THE STORM INSIDE
I can't sleep. I can't eat. The thoughts of how I used to be are fading away. I have been in a storm and I'm breaking free. Slowly but surely it stuck itself deep inside of me. It took my heart and turned it upside down. It made my love that was lost "free" so then it could be found. I cried so many nights and welled inside with tears. Tears of loss and the salt water that held so many fears. I can't go back and the storm knows it too. It took me by surprise and made the love true.
I was here many years ago but tried to calm the storm, but as time went by I knew that I was torn. For part of me wanted everything to stay the same. Sometimes change can make you feel insane. But I knew deep down in a very loving heart that I could no longer lie and feel like I did from the start.

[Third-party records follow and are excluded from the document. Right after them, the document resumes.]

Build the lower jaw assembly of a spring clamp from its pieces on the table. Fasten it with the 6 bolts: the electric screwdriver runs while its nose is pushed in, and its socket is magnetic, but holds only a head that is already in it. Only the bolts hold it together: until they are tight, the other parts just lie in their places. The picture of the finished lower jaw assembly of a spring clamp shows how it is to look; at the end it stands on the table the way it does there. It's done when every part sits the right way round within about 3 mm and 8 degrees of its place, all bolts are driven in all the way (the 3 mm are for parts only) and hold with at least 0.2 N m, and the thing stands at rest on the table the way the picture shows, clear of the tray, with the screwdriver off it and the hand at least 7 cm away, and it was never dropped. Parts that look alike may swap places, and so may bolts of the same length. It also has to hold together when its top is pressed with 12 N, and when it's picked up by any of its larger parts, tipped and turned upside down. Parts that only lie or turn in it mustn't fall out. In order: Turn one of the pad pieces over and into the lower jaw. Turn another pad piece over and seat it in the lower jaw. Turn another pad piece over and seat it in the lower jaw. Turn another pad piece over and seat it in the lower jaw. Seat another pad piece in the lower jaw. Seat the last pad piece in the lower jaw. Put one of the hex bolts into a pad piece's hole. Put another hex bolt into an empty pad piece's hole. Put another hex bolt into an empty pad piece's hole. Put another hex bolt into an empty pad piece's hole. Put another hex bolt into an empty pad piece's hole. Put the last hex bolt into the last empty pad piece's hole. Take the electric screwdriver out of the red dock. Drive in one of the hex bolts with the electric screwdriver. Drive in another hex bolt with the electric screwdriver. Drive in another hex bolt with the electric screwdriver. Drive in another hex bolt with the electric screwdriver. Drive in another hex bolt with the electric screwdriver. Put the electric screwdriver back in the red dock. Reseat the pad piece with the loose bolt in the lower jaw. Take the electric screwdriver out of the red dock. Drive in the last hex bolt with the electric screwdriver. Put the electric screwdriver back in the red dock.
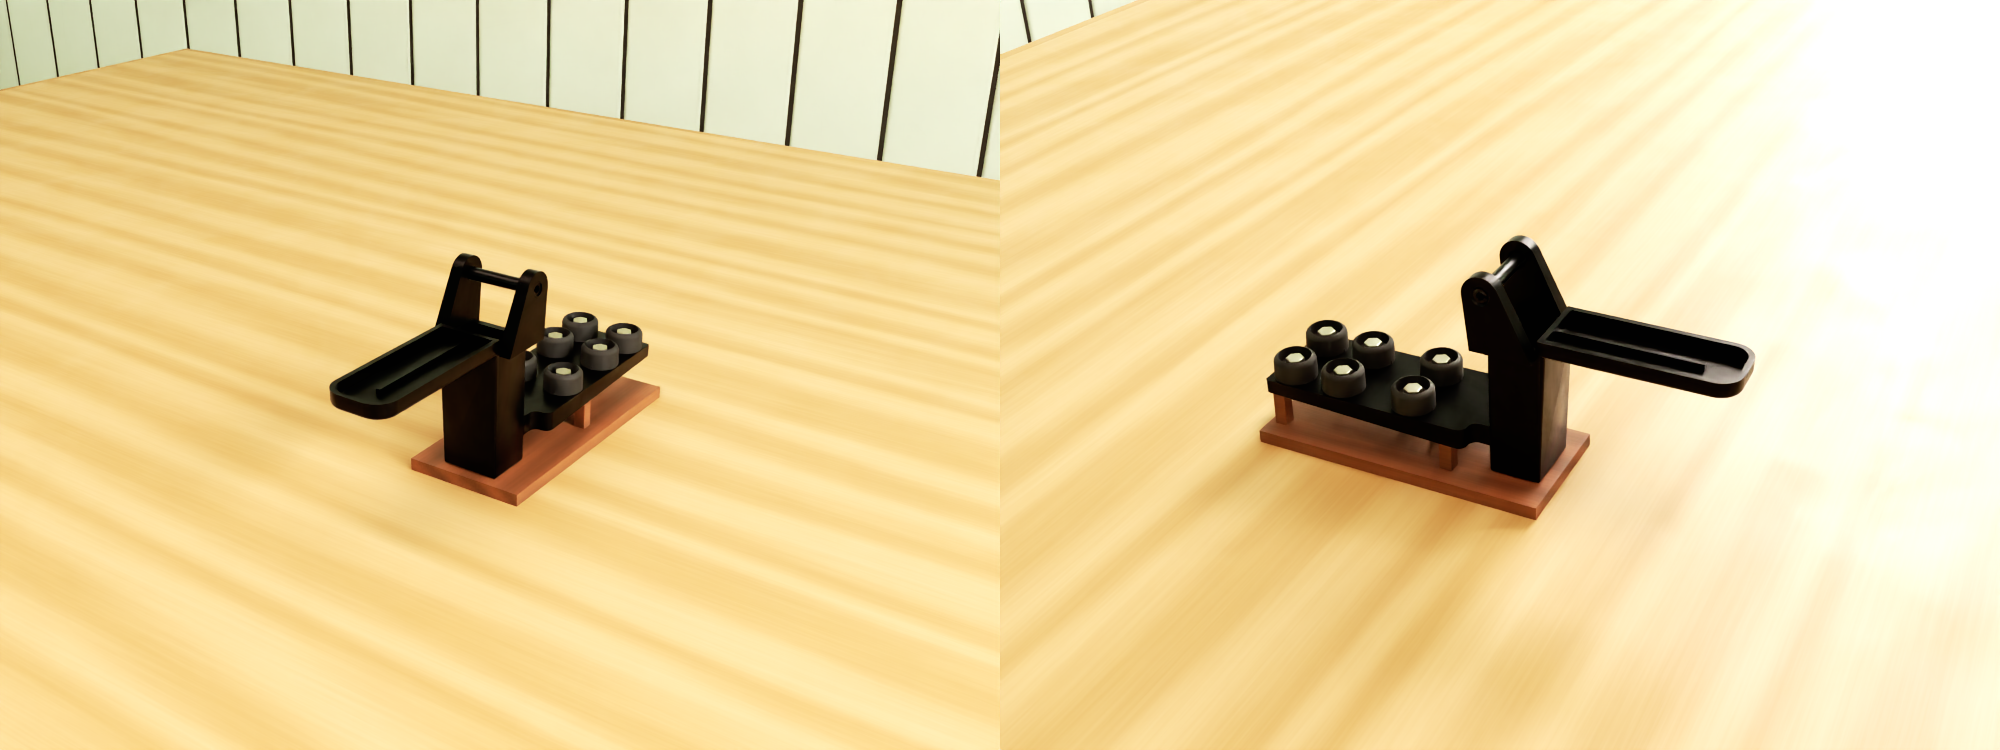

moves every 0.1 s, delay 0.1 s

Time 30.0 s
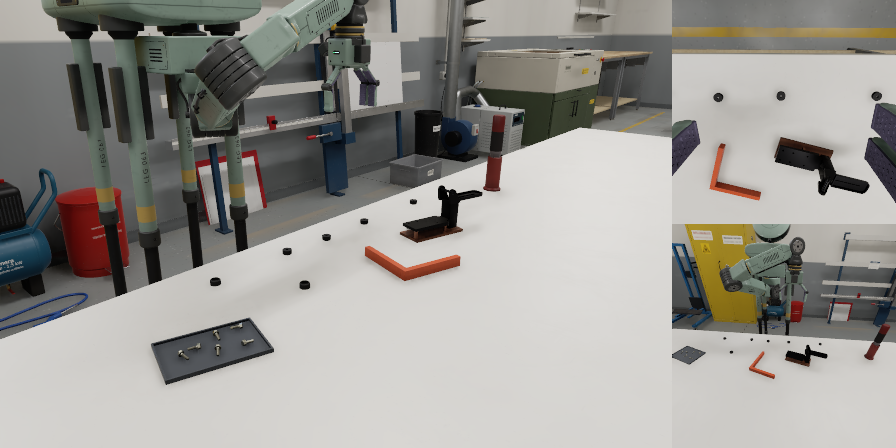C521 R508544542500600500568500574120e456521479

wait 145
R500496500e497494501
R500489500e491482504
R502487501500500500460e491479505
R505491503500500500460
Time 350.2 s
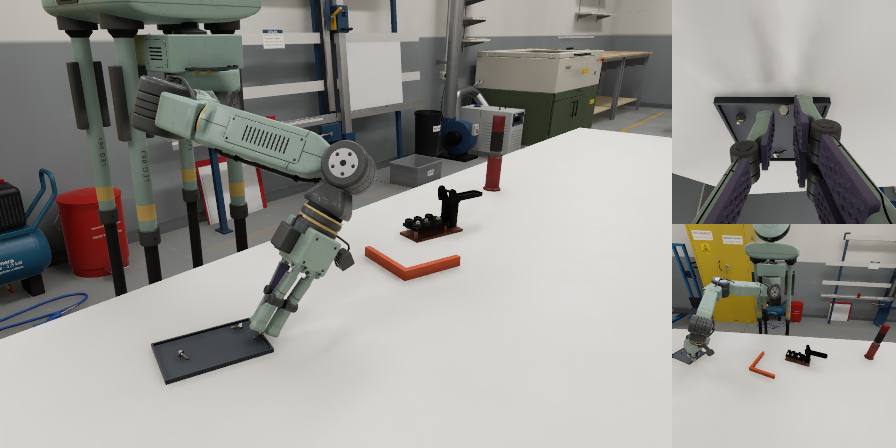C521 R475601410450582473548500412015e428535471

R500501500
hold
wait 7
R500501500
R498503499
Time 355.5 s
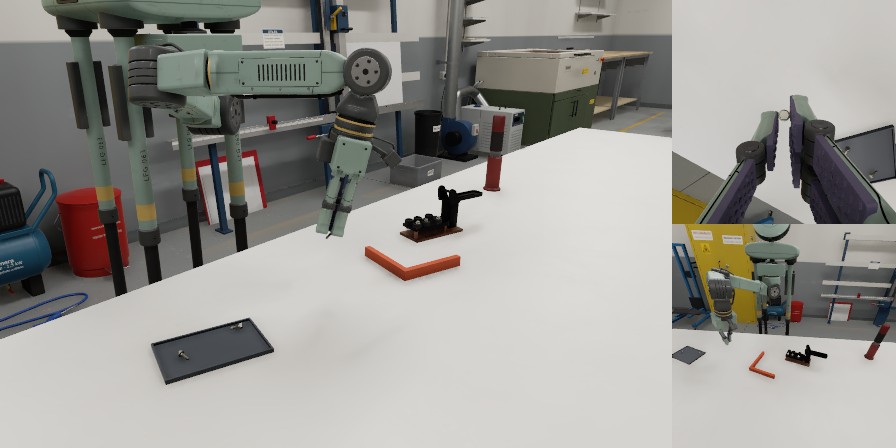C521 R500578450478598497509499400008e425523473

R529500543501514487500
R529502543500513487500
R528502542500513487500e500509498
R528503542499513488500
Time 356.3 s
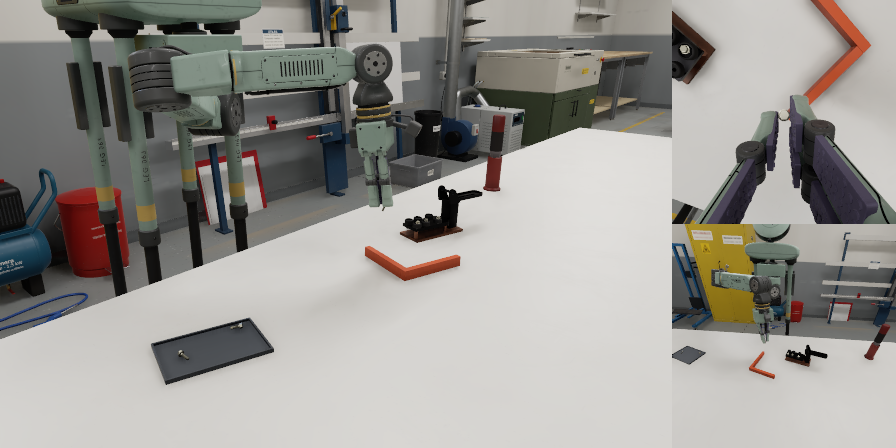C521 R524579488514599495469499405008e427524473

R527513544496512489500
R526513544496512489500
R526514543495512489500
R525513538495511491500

Everyone has a storm inside but some choose to hide it along with their pride. Well I choose to take the ride and when I feel the wind, I will be completely free inside.
I feel it now every single day. The sky is parting and making my way. I do believe that God has a plan and when he is done I will be holding his hand. All of the moments and all of the words and everything I say will always be heard. For the storm inside has given me peace and in a strange way a lot of relief. For I know love deep within my soul and with the storm inside I will never let it go. And even when things sometimes get in the way I will always know why and let my heart say. "Don't ever forget the brightest star. You were always a wonderful gift because of who you are." So I closed my eyes and imagined our kiss and I knew deep in my heart, life has never felt like this.